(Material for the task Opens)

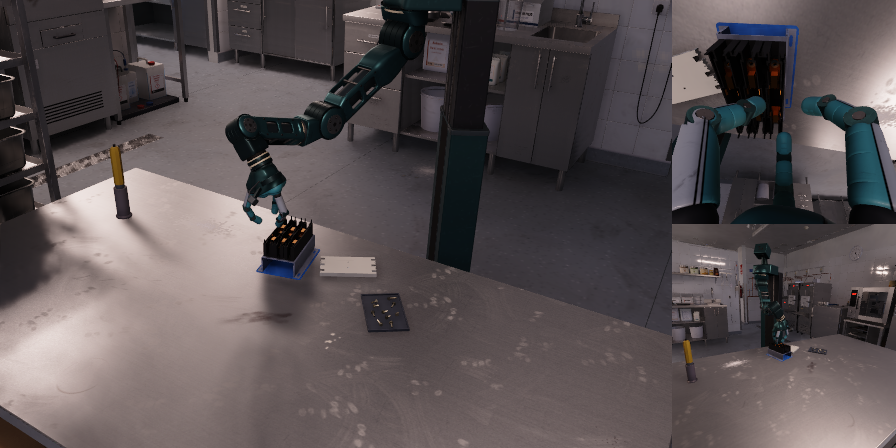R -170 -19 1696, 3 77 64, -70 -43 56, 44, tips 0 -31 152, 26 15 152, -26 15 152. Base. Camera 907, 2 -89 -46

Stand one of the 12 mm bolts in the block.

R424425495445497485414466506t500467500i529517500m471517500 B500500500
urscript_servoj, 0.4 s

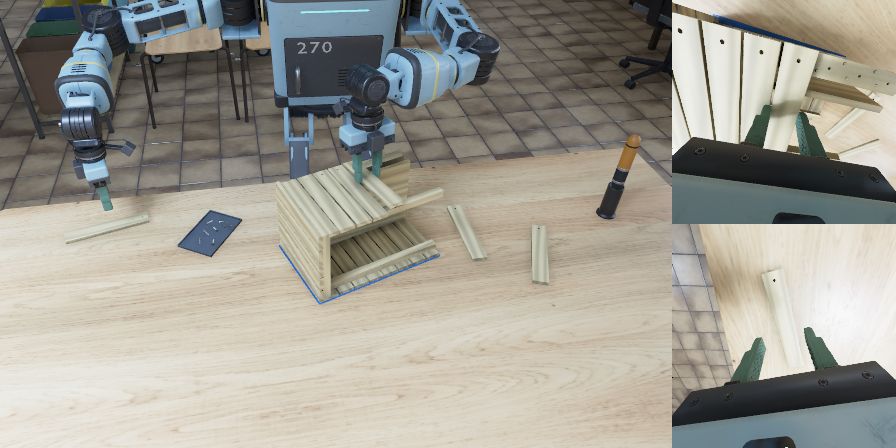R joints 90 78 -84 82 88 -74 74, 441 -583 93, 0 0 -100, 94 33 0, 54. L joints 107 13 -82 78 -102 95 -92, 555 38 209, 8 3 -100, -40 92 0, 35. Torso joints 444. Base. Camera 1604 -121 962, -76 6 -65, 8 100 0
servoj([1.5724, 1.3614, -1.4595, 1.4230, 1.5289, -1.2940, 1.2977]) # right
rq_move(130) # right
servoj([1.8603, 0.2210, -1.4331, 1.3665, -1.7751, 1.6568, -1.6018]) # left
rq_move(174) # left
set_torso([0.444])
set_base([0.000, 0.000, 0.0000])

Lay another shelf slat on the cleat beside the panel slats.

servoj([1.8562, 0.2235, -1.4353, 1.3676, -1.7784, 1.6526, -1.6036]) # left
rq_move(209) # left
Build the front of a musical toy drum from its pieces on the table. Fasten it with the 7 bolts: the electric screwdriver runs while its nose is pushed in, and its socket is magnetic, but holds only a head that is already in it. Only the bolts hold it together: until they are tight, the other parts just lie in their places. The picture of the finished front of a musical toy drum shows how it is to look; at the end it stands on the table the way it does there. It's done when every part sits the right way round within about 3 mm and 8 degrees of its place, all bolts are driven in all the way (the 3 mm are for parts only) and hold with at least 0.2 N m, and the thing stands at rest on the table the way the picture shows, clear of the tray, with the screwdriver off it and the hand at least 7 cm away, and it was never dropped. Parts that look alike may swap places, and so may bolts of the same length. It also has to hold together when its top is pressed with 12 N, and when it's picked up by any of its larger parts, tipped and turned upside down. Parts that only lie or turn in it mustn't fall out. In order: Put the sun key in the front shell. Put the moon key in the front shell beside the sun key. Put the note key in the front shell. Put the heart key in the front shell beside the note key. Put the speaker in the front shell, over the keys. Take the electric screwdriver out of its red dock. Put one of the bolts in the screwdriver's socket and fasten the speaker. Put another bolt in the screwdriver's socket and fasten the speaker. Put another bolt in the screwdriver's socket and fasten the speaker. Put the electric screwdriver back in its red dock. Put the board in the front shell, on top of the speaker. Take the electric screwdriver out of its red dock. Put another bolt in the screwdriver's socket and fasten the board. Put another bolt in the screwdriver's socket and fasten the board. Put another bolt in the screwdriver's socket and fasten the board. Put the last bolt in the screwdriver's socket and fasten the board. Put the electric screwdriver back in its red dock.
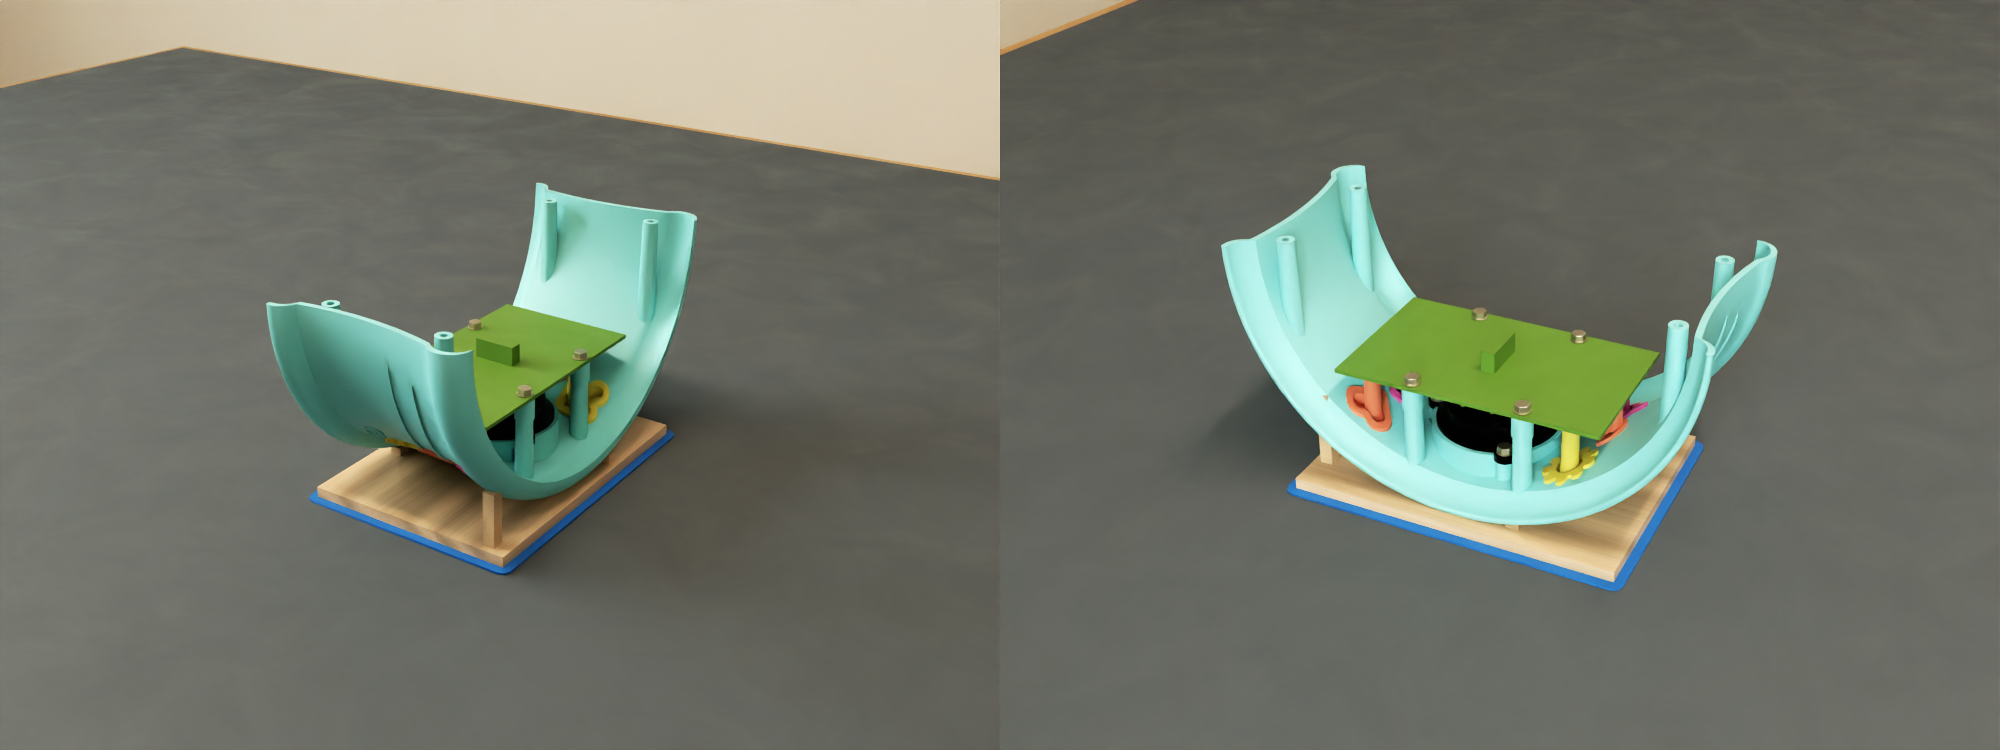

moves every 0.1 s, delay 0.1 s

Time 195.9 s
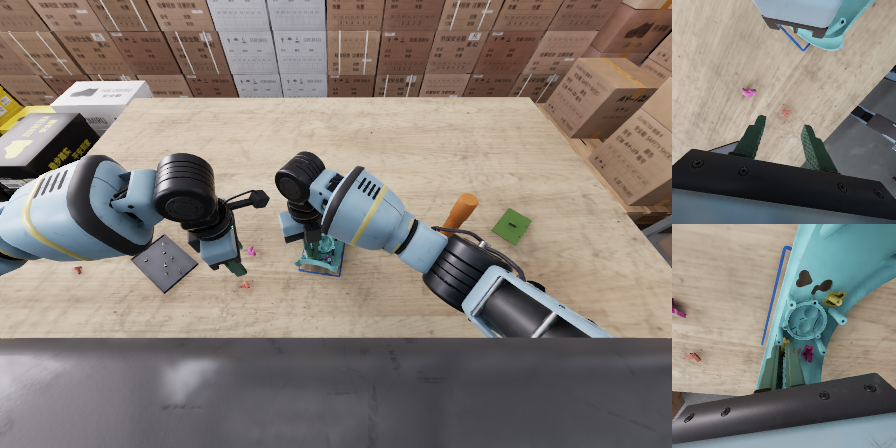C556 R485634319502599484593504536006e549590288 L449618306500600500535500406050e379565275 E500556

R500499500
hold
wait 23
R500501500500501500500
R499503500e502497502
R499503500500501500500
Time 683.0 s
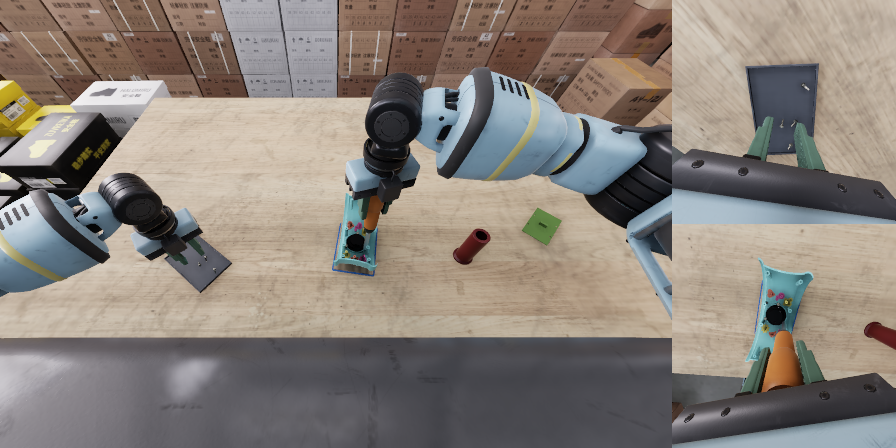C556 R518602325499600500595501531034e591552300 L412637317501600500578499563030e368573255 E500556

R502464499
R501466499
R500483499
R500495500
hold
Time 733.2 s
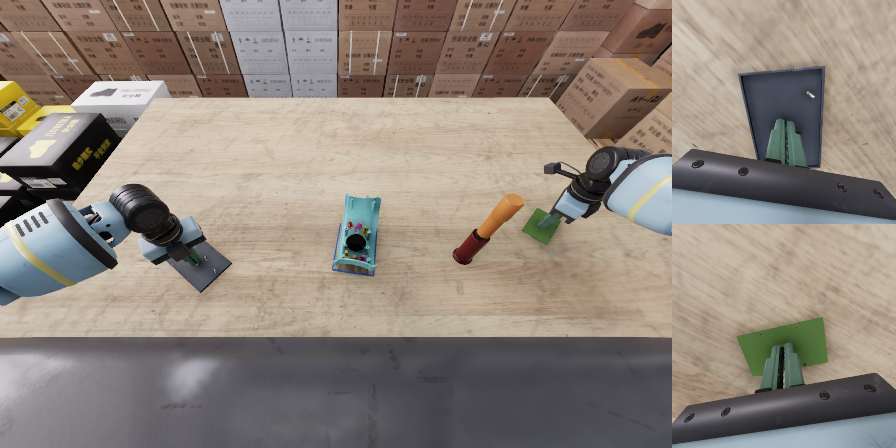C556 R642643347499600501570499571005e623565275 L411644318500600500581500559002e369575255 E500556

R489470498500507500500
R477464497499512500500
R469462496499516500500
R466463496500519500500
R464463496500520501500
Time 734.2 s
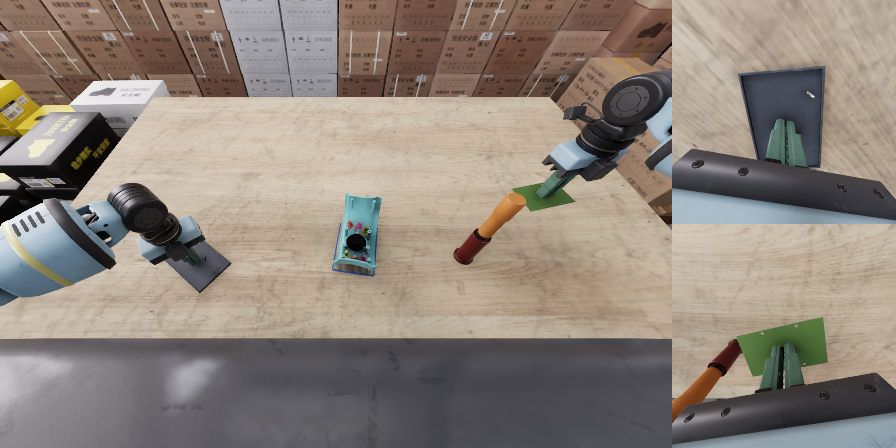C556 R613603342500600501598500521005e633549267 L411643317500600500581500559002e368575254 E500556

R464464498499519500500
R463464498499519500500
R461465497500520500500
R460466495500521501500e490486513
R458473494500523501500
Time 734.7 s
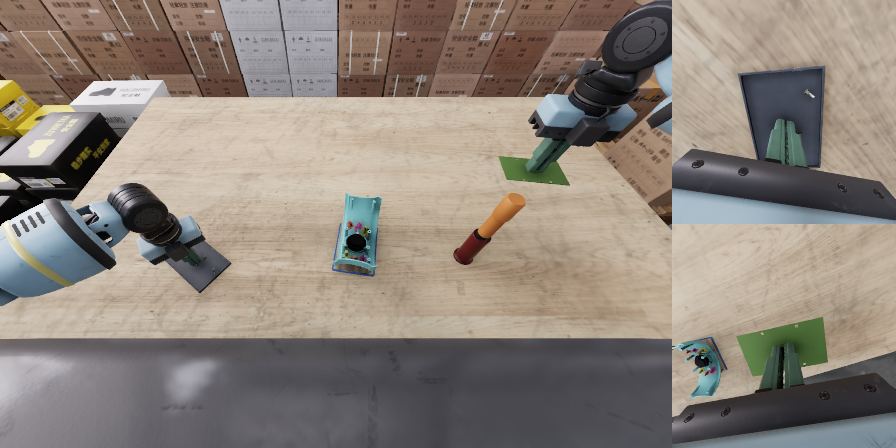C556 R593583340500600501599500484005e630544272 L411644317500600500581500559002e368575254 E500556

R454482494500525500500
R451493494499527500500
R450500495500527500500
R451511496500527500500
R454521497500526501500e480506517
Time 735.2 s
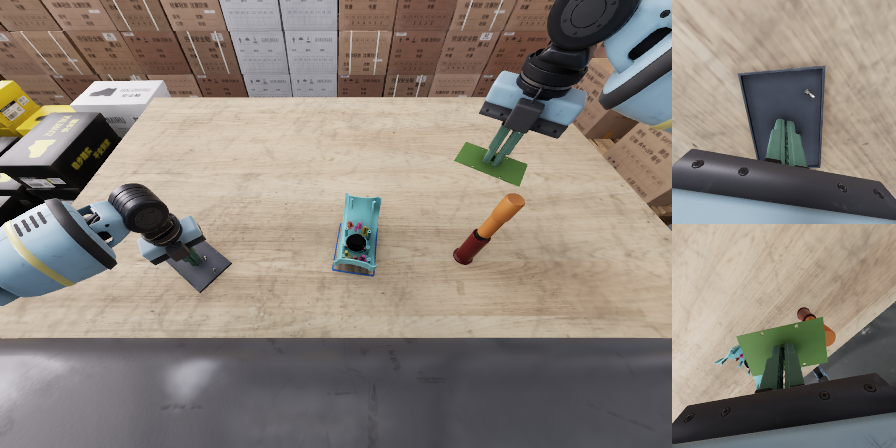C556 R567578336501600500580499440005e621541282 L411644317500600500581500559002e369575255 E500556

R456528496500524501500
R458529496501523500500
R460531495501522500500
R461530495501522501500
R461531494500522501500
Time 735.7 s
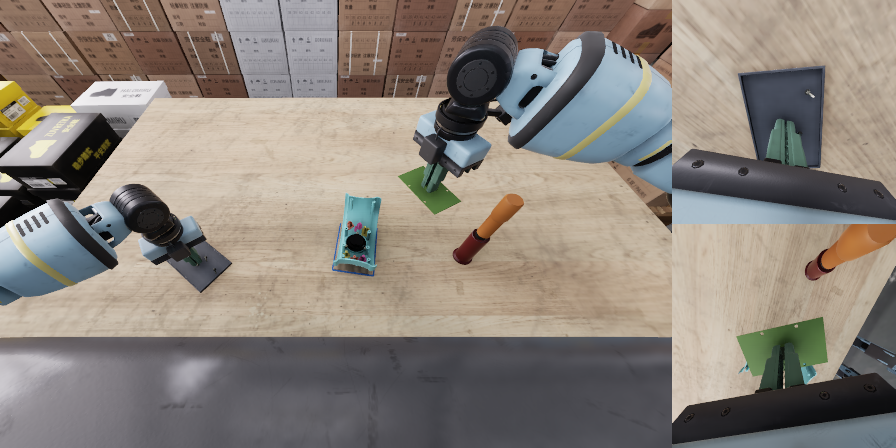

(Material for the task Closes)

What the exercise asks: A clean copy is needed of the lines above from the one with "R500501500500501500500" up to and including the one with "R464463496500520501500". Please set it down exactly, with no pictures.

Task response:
R500501500500501500500
R499503500e502497502
R499503500500501500500
Time 683.0 s
C556 R518602325499600500595501531034e591552300 L412637317501600500578499563030e368573255 E500556

R502464499
R501466499
R500483499
R500495500
hold
Time 733.2 s
C556 R642643347499600501570499571005e623565275 L411644318500600500581500559002e369575255 E500556

R489470498500507500500
R477464497499512500500
R469462496499516500500
R466463496500519500500
R464463496500520501500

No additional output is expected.